The week in GRC: SEC approves Reg SK changes, and Storebrand divests over corporate lobbying

This week’s governance, compliance and risk-management stories from around the web

The Wall Street Journal reported that, according to data provider MyLogIQ, 87 percent of companies in the S&P 500 opted for a virtual AGM this year compared with 23 percent of meetings held remotely in 2019. Companies are finding virtual AGMs to be cheaper and less time-consuming, but some shareholders complain they don’t get as much time to ask their questions.

Remote investor events held by companies in the S&P 500 this year ran for an average of 32 minutes, seven minutes shorter than in-person shareholder meetings in 2019, according to a recent study of more than 90 annual meetings by the Hebrew University of Jerusalem. Executives allocated less time for business updates and for answering shareholders’ questions compared with in-person meetings in 2019, the study noted.

– TikTok said it planned to file a lawsuit on Monday against US President Donald Trump’s executive order prohibiting transactions with the short video app and its Chinese parent ByteDance, Reuters reported. TikTok said it had tried to engage with the US administration for nearly a year but faced ‘a lack of due process’ and that the government paid no attention to the facts.

Trump issued an executive order on August 14 that gave ByteDance 90 days to divest the US operations of TikTok. ‘To ensure the rule of law is not discarded and that our company and users are treated fairly, we have no choice but to challenge the executive order through the judicial system,’ the company said in a statement.

A representative for the White House did not respond immediately to a request for comment.

The Guardian reported that Nordic hedge fund firm Storebrand has dropped its stock in some of the world’s biggest oil and mining companies for lobbying against climate change action. Storebrand made the divestments as part of a new climate policy targeting companies that use their political clout to block green policies. The asset manager is one of many major financial institutions divesting from polluting industries but is thought to be the first to drop shares in companies that use their influence to slow the pace of climate action.

Storebrand CEO Jan Erik Saugestad said corporate lobbying activity designed to undermine solutions to ‘the greatest risks facing humanity’ is ‘simply unacceptable.’

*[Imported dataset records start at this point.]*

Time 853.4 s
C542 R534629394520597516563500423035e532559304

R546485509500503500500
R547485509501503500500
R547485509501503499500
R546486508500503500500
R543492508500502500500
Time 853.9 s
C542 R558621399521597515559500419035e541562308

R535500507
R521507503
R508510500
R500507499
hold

CNBC said that, as Wall Street firms prepare for more traders and bankers to return to offices next month, JPMorgan Chase is making a change that could have lasting implications for the industry. Workers in the firm’s corporate and investment bank will cycle between days at the office and days at home, keeping the ability to work remotely on a part-time basis, according to Daniel Pinto, head of the division and co-president of the bank.

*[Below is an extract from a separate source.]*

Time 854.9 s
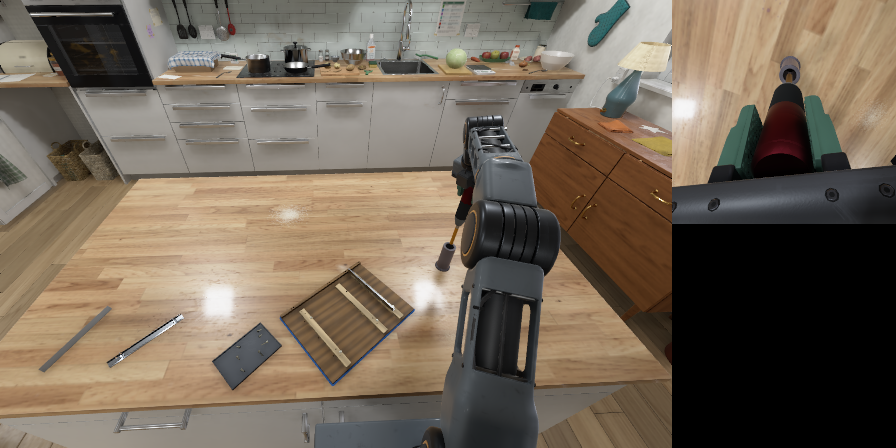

‘We are going to start implementing the model I believe will be more or less permanent, which is this rotational model,’ Pinto said. ‘Depending on the type of business, you may be working one week a month from home, or two days a week from home, or two weeks a month.’ The announcement by JPMorgan could pressure other financial firms to offer similar arrangements.

– Five US regulatory agencies have warned that banks and financial institutions need to assess money-laundering risks and conduct appropriate due diligence when dealing with foreign public officials and their families or associates, according to the WSJ. People who are considered politically exposed may pose higher risks because their funds may be the proceeds of corruption or other illicit activities, the regulators said in a joint statement. But they added that risks associated with politically exposed individuals vary and not all of them are automatically higher risk.

‘The risk depends on facts and circumstances specific to the customer relationship,’ said the statement issued by the Federal Reserve Board, Federal Deposit Insurance Corp, US Department of the Treasury’s Financial Crimes Enforcement Network, National Credit Union Administration and Office of the Comptroller of the Currency.

The agencies clarified that there are no regulatory requirements or expectations for financial institutions to have unique, additional due-diligence steps for clients who are considered politically exposed. But they said banks must ‘identify and report suspicious activity, including transactions that may involve the proceeds of corruption.’

– According to CNN, Trump’s threat to ban WeChat could become a problem for US companies operating in China. An executive order issued earlier this month would prohibit Americans and US firms from ‘any transaction that is related to WeChat’ – an escalation of the technology dispute between the two countries that has already resulted in sanctions and threats against other Chinese companies.

WeChat’s Chinese parent company Tencent did not respond to a request for comment. It said previously that it was seeking clarification of the order and has emphasized that the international version of WeChat is separate from the Chinese app, which is also known as Weixin. Its website says Tencent uses data ‘in strict accordance with applicable laws and regulations.’

– The WSJ said the SEC voted 3-2 to approve a proposal expanding its definition of accredited investors to include holders of an entry-level stockbroker’s license, ‘knowledgeable employees’ of non-public firms and others. This gives them greater access to the largely unregulated world of private equity firms, hedge funds and business start-ups. Such investors will not need to meet the SEC’s existing wealth-based threshold of at least $1 million in net assets – not counting their home – or at least $200,000 in annual income.

The existing system ‘is fundamentally unfair, unequal and unjustified,’ said commissioner Elad Roisman. Both dissenting votes came from the SEC’s Democratic commissioners, Caroline Crenshaw and Allison Herren Lee.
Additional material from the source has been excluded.